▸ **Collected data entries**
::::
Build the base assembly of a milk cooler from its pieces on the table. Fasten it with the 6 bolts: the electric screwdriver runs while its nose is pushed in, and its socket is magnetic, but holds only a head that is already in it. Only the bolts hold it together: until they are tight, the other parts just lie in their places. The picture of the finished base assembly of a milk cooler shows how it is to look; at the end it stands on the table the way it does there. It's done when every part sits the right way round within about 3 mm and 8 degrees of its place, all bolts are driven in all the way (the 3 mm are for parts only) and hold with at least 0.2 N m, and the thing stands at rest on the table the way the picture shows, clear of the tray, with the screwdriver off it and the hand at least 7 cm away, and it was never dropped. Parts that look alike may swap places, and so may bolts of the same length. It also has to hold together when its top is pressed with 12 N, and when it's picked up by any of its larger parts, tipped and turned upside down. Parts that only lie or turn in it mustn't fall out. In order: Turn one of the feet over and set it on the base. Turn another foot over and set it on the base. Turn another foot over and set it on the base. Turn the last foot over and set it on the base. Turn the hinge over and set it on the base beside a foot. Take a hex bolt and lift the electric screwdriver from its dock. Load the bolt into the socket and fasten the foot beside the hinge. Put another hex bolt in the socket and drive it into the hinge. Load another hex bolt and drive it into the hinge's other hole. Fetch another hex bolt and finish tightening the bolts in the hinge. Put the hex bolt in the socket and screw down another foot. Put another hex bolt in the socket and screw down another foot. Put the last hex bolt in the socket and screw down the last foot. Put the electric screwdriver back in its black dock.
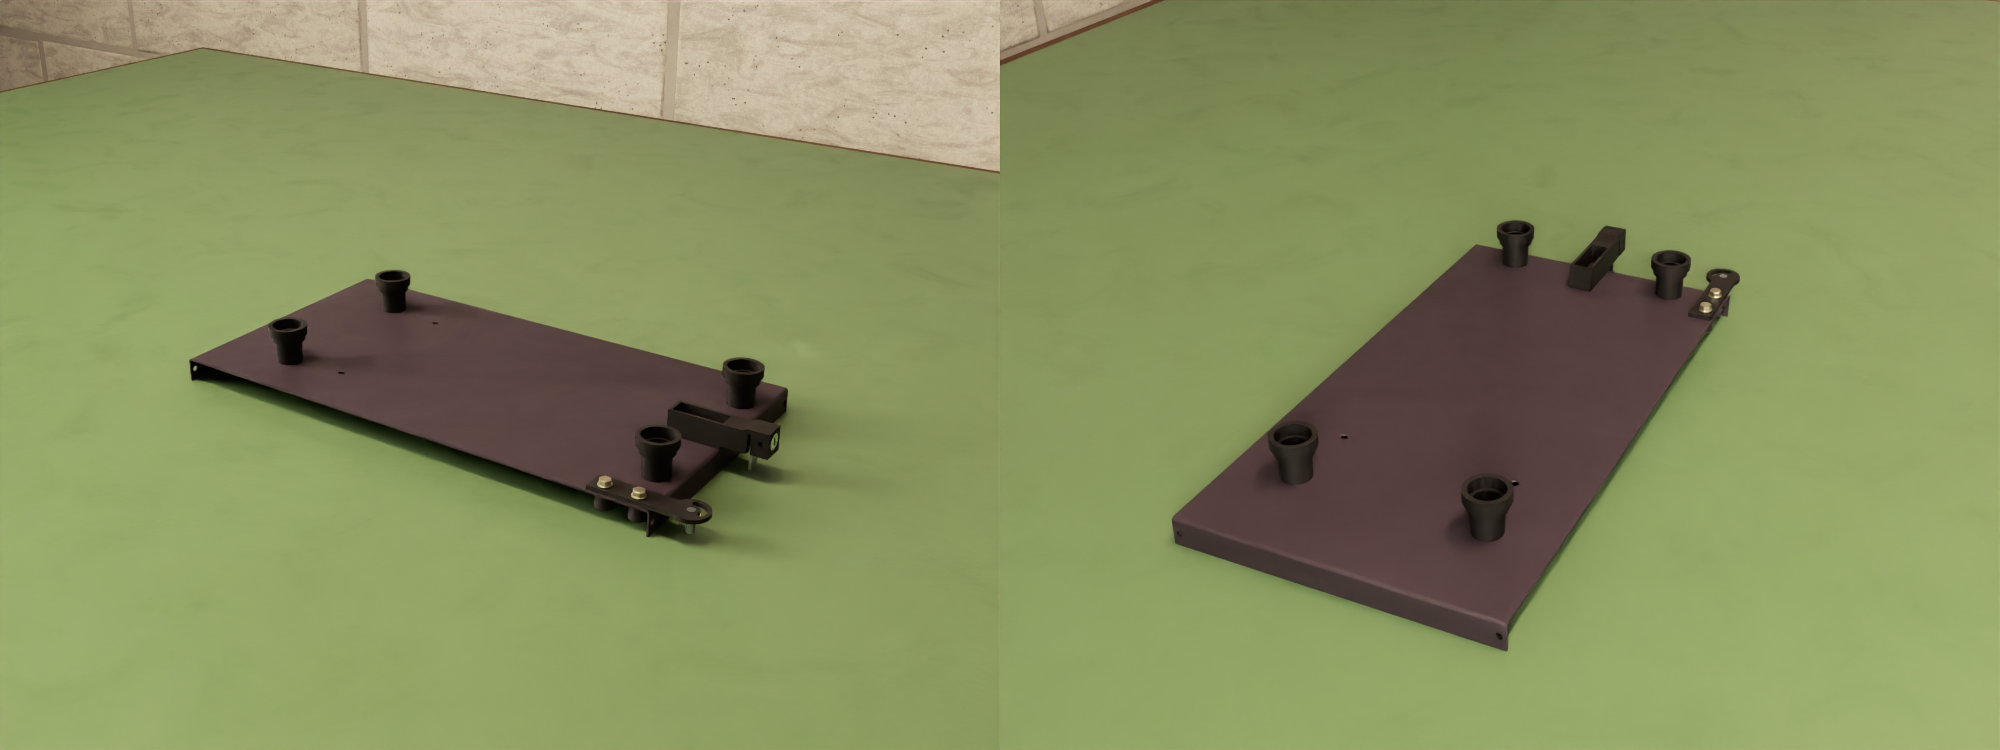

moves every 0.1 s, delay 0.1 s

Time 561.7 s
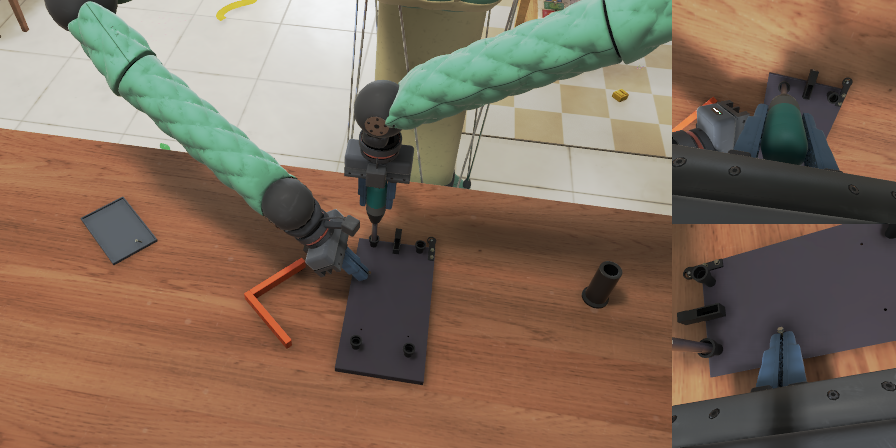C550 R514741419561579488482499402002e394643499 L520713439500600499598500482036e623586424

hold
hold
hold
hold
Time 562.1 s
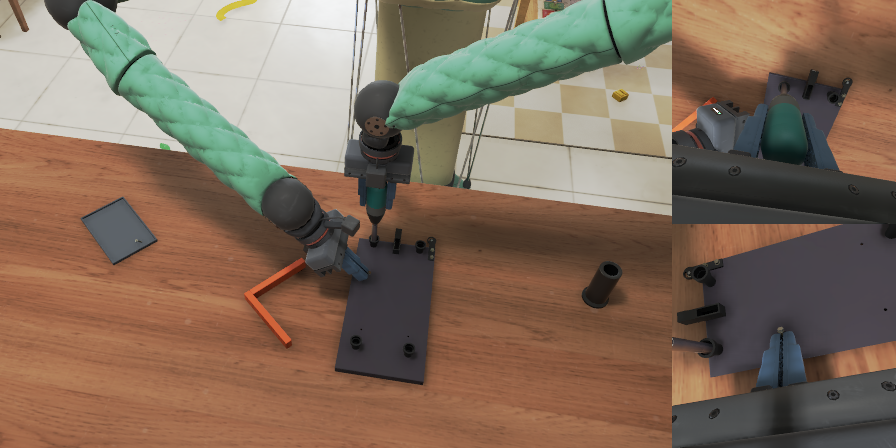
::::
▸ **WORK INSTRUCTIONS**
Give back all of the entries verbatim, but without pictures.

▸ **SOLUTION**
Build the base assembly of a milk cooler from its pieces on the table. Fasten it with the 6 bolts: the electric screwdriver runs while its nose is pushed in, and its socket is magnetic, but holds only a head that is already in it. Only the bolts hold it together: until they are tight, the other parts just lie in their places. The picture of the finished base assembly of a milk cooler shows how it is to look; at the end it stands on the table the way it does there. It's done when every part sits the right way round within about 3 mm and 8 degrees of its place, all bolts are driven in all the way (the 3 mm are for parts only) and hold with at least 0.2 N m, and the thing stands at rest on the table the way the picture shows, clear of the tray, with the screwdriver off it and the hand at least 7 cm away, and it was never dropped. Parts that look alike may swap places, and so may bolts of the same length. It also has to hold together when its top is pressed with 12 N, and when it's picked up by any of its larger parts, tipped and turned upside down. Parts that only lie or turn in it mustn't fall out. In order: Turn one of the feet over and set it on the base. Turn another foot over and set it on the base. Turn another foot over and set it on the base. Turn the last foot over and set it on the base. Turn the hinge over and set it on the base beside a foot. Take a hex bolt and lift the electric screwdriver from its dock. Load the bolt into the socket and fasten the foot beside the hinge. Put another hex bolt in the socket and drive it into the hinge. Load another hex bolt and drive it into the hinge's other hole. Fetch another hex bolt and finish tightening the bolts in the hinge. Put the hex bolt in the socket and screw down another foot. Put another hex bolt in the socket and screw down another foot. Put the last hex bolt in the socket and screw down the last foot. Put the electric screwdriver back in its black dock.

moves every 0.1 s, delay 0.1 s

Time 561.7 s
C550 R514741419561579488482499402002e394643499 L520713439500600499598500482036e623586424

hold
hold
hold
hold
Time 562.1 s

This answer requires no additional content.